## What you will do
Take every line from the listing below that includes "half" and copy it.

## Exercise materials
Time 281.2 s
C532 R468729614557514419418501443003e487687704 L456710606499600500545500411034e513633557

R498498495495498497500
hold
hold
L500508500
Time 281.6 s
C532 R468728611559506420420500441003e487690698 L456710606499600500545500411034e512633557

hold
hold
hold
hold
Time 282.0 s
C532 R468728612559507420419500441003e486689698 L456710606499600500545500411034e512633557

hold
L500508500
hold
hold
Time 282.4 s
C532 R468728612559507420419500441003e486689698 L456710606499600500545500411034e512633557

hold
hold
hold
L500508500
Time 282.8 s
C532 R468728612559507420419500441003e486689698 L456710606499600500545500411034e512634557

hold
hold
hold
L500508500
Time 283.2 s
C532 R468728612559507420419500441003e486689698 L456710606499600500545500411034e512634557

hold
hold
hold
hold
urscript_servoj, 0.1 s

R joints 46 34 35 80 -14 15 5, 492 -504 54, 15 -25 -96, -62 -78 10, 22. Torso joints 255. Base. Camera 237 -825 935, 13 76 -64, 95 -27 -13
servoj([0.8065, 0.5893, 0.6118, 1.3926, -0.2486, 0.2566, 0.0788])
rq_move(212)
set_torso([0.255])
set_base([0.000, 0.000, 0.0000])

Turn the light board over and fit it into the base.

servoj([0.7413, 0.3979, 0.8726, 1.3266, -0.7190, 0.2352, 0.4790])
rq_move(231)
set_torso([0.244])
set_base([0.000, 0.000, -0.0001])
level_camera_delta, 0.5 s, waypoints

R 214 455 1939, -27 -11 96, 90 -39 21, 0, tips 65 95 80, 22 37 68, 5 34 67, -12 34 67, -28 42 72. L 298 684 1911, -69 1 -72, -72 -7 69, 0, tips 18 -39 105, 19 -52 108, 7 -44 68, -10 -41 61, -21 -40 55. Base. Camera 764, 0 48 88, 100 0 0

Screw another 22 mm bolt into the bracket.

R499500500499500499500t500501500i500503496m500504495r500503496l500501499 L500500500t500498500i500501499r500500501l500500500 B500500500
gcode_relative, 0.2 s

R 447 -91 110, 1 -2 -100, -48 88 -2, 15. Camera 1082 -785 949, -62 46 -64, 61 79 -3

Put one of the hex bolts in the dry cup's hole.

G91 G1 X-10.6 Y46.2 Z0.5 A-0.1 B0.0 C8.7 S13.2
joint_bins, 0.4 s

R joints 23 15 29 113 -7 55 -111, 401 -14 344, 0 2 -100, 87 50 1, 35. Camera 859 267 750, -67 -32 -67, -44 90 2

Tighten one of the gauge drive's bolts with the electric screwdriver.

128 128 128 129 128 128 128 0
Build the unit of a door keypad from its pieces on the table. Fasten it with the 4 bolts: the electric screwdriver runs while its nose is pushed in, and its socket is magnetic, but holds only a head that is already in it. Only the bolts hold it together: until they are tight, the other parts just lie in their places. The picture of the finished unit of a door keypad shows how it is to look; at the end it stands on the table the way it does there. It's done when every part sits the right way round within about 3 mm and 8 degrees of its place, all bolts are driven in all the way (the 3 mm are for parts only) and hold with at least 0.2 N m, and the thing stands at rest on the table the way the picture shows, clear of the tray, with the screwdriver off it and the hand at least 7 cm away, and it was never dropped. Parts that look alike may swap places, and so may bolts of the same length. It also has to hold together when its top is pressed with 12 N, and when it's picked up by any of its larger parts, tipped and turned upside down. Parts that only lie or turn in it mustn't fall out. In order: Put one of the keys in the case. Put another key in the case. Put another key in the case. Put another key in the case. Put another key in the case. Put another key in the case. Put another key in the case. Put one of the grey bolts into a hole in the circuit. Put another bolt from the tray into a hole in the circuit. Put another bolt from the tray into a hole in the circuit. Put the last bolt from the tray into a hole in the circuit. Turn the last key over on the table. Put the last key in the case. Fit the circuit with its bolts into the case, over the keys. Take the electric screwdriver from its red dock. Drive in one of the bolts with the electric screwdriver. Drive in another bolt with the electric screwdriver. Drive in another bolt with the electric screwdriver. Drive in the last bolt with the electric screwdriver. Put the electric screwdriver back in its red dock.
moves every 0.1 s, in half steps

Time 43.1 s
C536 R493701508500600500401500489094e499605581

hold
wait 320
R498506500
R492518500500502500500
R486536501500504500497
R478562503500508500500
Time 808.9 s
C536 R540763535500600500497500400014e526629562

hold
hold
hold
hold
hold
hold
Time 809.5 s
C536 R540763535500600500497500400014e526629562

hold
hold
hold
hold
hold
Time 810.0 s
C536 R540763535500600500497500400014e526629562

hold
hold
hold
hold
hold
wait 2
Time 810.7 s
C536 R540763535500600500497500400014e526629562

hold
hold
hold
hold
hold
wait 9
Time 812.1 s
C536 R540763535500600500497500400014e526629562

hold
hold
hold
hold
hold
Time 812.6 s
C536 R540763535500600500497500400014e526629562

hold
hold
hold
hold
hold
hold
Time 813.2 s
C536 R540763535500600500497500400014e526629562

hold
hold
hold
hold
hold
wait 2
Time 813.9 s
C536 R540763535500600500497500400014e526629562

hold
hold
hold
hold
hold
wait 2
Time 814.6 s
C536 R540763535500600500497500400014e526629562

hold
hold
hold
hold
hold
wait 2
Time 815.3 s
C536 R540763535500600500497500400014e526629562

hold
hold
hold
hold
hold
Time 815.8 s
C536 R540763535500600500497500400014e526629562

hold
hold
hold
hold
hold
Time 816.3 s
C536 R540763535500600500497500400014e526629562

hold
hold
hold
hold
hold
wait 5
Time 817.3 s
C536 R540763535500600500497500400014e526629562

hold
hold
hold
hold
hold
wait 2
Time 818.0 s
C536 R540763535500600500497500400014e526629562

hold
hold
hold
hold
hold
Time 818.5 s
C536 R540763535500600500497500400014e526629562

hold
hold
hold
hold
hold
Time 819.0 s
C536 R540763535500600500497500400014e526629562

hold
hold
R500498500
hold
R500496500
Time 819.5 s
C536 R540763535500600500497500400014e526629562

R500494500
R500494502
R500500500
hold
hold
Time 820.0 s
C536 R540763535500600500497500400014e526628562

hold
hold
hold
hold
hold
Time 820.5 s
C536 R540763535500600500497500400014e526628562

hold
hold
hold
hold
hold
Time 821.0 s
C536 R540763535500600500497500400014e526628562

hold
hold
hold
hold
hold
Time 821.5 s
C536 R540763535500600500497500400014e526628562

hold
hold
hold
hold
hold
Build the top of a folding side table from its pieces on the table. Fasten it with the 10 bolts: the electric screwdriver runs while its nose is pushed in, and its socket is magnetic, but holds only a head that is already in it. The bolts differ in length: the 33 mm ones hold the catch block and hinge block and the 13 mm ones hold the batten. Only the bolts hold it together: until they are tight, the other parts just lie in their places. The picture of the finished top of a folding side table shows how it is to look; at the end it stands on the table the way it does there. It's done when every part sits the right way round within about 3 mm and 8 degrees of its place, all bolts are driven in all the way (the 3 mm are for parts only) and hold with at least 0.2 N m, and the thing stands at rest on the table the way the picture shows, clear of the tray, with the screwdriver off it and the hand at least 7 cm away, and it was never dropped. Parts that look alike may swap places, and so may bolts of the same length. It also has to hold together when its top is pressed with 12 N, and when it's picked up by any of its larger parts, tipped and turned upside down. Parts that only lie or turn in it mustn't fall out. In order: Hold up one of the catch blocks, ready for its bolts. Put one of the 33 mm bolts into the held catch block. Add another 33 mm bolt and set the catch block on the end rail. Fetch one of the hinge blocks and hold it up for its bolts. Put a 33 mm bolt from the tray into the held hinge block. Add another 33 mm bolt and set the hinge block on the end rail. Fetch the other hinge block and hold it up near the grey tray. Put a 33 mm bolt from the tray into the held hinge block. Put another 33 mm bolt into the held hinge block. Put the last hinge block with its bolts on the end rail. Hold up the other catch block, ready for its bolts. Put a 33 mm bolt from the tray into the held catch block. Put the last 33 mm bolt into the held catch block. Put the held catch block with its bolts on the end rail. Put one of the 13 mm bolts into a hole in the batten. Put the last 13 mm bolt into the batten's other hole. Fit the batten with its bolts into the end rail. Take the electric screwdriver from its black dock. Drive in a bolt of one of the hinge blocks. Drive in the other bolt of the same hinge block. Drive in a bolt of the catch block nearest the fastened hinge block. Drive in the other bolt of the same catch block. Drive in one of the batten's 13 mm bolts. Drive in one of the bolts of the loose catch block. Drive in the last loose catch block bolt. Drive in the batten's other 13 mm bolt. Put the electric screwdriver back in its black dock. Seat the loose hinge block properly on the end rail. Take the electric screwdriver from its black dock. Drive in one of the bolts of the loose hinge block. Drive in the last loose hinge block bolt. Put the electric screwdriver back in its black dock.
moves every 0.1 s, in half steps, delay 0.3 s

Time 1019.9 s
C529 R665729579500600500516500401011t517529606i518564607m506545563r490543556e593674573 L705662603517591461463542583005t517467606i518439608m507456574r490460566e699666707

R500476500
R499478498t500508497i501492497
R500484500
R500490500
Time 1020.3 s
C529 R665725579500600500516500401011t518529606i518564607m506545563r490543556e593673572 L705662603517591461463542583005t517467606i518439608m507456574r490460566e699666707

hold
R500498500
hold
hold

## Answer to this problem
moves every 0.1 s, in half steps
moves every 0.1 s, in half steps, delay 0.3 s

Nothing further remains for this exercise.